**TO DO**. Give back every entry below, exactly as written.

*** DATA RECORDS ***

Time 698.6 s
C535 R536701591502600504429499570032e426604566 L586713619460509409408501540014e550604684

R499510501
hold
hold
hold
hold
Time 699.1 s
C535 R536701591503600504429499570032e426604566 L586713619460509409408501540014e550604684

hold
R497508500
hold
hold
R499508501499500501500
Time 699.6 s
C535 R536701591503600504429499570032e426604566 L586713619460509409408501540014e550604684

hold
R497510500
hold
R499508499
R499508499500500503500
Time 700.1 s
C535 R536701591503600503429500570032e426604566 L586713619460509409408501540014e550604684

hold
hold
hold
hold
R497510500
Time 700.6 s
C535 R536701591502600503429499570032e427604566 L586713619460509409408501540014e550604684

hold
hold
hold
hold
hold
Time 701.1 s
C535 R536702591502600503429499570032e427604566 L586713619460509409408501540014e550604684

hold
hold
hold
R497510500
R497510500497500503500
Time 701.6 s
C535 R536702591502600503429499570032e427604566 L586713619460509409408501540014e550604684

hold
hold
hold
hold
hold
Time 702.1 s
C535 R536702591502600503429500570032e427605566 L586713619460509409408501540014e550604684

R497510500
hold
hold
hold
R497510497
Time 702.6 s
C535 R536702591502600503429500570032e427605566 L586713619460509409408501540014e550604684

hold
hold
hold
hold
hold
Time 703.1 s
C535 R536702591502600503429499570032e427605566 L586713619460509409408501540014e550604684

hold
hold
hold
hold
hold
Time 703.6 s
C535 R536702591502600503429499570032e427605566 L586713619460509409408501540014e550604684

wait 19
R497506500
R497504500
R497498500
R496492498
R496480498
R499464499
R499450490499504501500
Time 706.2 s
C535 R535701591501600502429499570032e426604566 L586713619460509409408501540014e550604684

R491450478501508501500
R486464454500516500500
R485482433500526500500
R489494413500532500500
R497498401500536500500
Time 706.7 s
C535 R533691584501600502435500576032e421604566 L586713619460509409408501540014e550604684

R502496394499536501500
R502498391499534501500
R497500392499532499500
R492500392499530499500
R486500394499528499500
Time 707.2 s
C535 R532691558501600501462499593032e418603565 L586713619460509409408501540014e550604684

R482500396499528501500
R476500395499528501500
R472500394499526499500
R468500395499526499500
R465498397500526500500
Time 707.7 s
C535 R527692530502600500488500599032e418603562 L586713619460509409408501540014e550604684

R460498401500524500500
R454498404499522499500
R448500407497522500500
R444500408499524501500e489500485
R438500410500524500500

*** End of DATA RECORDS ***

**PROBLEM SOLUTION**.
Time 698.6 s
C535 R536701591502600504429499570032e426604566 L586713619460509409408501540014e550604684

R499510501
hold
hold
hold
hold
Time 699.1 s
C535 R536701591503600504429499570032e426604566 L586713619460509409408501540014e550604684

hold
R497508500
hold
hold
R499508501499500501500
Time 699.6 s
C535 R536701591503600504429499570032e426604566 L586713619460509409408501540014e550604684

hold
R497510500
hold
R499508499
R499508499500500503500
Time 700.1 s
C535 R536701591503600503429500570032e426604566 L586713619460509409408501540014e550604684

hold
hold
hold
hold
R497510500
Time 700.6 s
C535 R536701591502600503429499570032e427604566 L586713619460509409408501540014e550604684

hold
hold
hold
hold
hold
Time 701.1 s
C535 R536702591502600503429499570032e427604566 L586713619460509409408501540014e550604684

hold
hold
hold
R497510500
R497510500497500503500
Time 701.6 s
C535 R536702591502600503429499570032e427604566 L586713619460509409408501540014e550604684

hold
hold
hold
hold
hold
Time 702.1 s
C535 R536702591502600503429500570032e427605566 L586713619460509409408501540014e550604684

R497510500
hold
hold
hold
R497510497
Time 702.6 s
C535 R536702591502600503429500570032e427605566 L586713619460509409408501540014e550604684

hold
hold
hold
hold
hold
Time 703.1 s
C535 R536702591502600503429499570032e427605566 L586713619460509409408501540014e550604684

hold
hold
hold
hold
hold
Time 703.6 s
C535 R536702591502600503429499570032e427605566 L586713619460509409408501540014e550604684

wait 19
R497506500
R497504500
R497498500
R496492498
R496480498
R499464499
R499450490499504501500
Time 706.2 s
C535 R535701591501600502429499570032e426604566 L586713619460509409408501540014e550604684

R491450478501508501500
R486464454500516500500
R485482433500526500500
R489494413500532500500
R497498401500536500500
Time 706.7 s
C535 R533691584501600502435500576032e421604566 L586713619460509409408501540014e550604684

R502496394499536501500
R502498391499534501500
R497500392499532499500
R492500392499530499500
R486500394499528499500
Time 707.2 s
C535 R532691558501600501462499593032e418603565 L586713619460509409408501540014e550604684

R482500396499528501500
R476500395499528501500
R472500394499526499500
R468500395499526499500
R465498397500526500500
Time 707.7 s
C535 R527692530502600500488500599032e418603562 L586713619460509409408501540014e550604684

R460498401500524500500
R454498404499522499500
R448500407497522500500
R444500408499524501500e489500485
R438500410500524500500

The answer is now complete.